A Santa painter was born from that mundane moment.

"His Santas are the most realistic ones today," says Susan Ross of Stave Puzzles, a Vermont company that uses several of Norcia's Santas on its hand-cut wooden jigsaw puzzles, with prices starting about $600.

"He tends to capture more, humanize more, make Santa look more like a human than a cartoon," Ross says. "His work is gorgeous as a puzzle."

One is cut to look like a snow globe, and shows Santa sitting on a crescent moon, a bag of toys nearby. Another has him searching a world globe, an elf holding a long, long list (yes, that list) at his side. That painting's title: Looking for Pine Street.

Norcia embraced oil painting at age 12, when his mother gave him his first paint-by-number kit. He's been creating art even longer - he still remembers a crayon masterpiece he drew as a small child on a wall at home that his father had just plastered.

He kept drawing, through his father's death from an illness when he was 6, and through Christmases he fondly remembers - "We always would get something even if it were something small."

He earned an undergraduate fine-arts degree in painting from the Rhode Island School of Design and a master's from the Maryland Institute College of Art.

But he became discouraged trying to navigate a fine-arts world that demanded an artist be good at making connections and wooing critics.

Norcia switched to commercial art and landed in a suburb of Dayton, Ohio, where his paintings of Pampers-clad babies and happy Pringles eaters were used in packaging and advertising for Procter & Gamble in nearby Cincinnati.

Since then, his figurative paintings have adorned covers of Nancy Drew books and Time Life music CDs. His resumé includes work for MGM/United Artists Home Video, Sony, Scholastic, and World Book among other companies. He has won national art awards and even earned an Emmy in 1981 as one of the astronomical artists who worked on Carl Sagan's Cosmos series for public television.

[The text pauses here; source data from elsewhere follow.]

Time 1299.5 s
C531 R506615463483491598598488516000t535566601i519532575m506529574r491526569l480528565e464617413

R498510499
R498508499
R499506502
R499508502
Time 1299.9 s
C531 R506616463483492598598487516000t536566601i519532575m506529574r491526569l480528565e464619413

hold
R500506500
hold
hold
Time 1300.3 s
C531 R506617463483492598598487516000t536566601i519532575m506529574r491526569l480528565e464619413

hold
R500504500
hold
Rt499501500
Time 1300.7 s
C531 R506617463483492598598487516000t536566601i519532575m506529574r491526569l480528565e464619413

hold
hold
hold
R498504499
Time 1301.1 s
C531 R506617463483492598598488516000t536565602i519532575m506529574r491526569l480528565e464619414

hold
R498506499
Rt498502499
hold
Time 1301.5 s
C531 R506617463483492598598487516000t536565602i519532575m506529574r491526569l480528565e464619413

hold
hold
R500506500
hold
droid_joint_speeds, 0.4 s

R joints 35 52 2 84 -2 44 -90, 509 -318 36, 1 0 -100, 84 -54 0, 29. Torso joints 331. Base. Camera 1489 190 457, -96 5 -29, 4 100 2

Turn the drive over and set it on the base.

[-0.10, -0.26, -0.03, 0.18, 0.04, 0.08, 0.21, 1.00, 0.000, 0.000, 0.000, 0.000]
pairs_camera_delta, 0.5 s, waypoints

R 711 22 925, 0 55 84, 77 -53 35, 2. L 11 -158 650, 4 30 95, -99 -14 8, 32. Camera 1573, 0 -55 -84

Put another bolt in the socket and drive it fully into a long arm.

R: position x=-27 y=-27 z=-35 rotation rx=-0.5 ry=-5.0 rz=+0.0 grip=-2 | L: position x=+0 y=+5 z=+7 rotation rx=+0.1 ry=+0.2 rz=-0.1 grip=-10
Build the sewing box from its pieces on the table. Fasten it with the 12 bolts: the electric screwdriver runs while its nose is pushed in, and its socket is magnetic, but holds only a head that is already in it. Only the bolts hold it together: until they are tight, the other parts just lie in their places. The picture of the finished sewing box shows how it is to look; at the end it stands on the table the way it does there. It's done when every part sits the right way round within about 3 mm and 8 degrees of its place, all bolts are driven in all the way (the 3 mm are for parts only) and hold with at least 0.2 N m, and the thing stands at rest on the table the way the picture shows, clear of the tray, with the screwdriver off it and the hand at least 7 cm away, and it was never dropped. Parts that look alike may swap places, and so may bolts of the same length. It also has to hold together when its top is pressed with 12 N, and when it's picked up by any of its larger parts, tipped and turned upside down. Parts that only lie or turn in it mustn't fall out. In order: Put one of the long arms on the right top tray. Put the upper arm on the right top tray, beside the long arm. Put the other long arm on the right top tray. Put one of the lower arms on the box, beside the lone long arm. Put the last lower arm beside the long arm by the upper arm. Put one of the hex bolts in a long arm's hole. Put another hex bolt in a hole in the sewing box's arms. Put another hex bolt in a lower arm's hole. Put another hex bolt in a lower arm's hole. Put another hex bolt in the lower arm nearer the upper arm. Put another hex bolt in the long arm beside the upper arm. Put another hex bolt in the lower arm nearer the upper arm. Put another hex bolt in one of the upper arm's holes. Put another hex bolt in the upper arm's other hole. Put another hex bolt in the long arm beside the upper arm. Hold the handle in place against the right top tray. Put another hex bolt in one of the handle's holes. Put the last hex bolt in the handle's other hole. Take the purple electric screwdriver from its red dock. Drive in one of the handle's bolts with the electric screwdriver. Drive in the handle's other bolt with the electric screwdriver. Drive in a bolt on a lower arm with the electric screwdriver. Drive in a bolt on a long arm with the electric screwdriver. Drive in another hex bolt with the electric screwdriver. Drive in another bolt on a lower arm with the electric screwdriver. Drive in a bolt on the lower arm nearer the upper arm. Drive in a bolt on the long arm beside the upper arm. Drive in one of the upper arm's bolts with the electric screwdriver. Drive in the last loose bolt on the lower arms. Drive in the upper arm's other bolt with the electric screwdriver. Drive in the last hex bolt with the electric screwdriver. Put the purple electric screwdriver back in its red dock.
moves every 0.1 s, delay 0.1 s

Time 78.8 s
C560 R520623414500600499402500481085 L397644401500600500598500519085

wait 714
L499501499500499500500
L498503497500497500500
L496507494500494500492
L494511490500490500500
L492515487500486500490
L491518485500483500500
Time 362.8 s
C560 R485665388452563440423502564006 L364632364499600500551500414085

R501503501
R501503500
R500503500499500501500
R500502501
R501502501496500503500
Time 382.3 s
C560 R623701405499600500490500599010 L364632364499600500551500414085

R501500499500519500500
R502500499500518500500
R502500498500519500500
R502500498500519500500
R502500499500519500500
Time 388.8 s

His cards have been sold at Target and Walgreens. Collectibles such as decorative tins surface on eBay, and an electronic Christmas card featuring one of his Santas is available online from Leanin' Tree cards, at http://www.leanintree.com/.

Norcia still does freelance illustrations through his Norcia Studios, sometimes collaborating with his wife, Martha Roelandt, an artist and art director who also feeds Norcia ideas and advice.

They moved to Wallingford 15 years ago when she got a job as a design director at a local business. Norcia reveled in being in the homeland of Howard Pyle, N.C. Wyeth, and his son Andrew Wyeth - the artists who built the Brandywine school of art.

"I've totally admired it, actually from when I was a child," Norcia says of the Brandywine style, which emphasizes light and dark and the shades in between. "My mom used to get books illustrated by N.C. Wyeth. I would copy them, doing terrible little watercolors of his beautiful oil paintings."

He ended up befriending Andrew Wyeth and visiting the famed artist at his Chadds Ford home, Norcia says, where the two traded praise and talked about painting.

Norcia didn't plan to become a Santa portraitist.

In the early 1990s, his wife was an art director for Gibson Greetings when an artist reneged on a Santa design. Roelandt turned to Norcia.

Wanting a model for what he considered a portrait, Norcia turned to Neil Lawhun, a neighbor and mechanic at a local GM components plant.

A physical resemblance wasn't important to Norcia - Lawhun was stocky and his beard was red.

On the inside, though, Lawhun looked just like Norcia's ideal Santa.

"There was a joyousness about him, a crackle in his voice, and a twinkle in his eye," Norcia says.

"I sure had him fooled, didn't I," jokes Lawhun, 59, a laid-off forklift mechanic who still is in the Dayton area.

Norcia took 250 photos back then of Lawhun-as-Santa. Now, Norcia said, he has exhausted them as a reference and is looking for someone else with those inner Kringle qualities that are so rare to find in people who are not the stuff of legends.

"Wouldn't the world be a better place where love and joy prevailed," Norcia says, "and giving of oneself were more common than they are now?"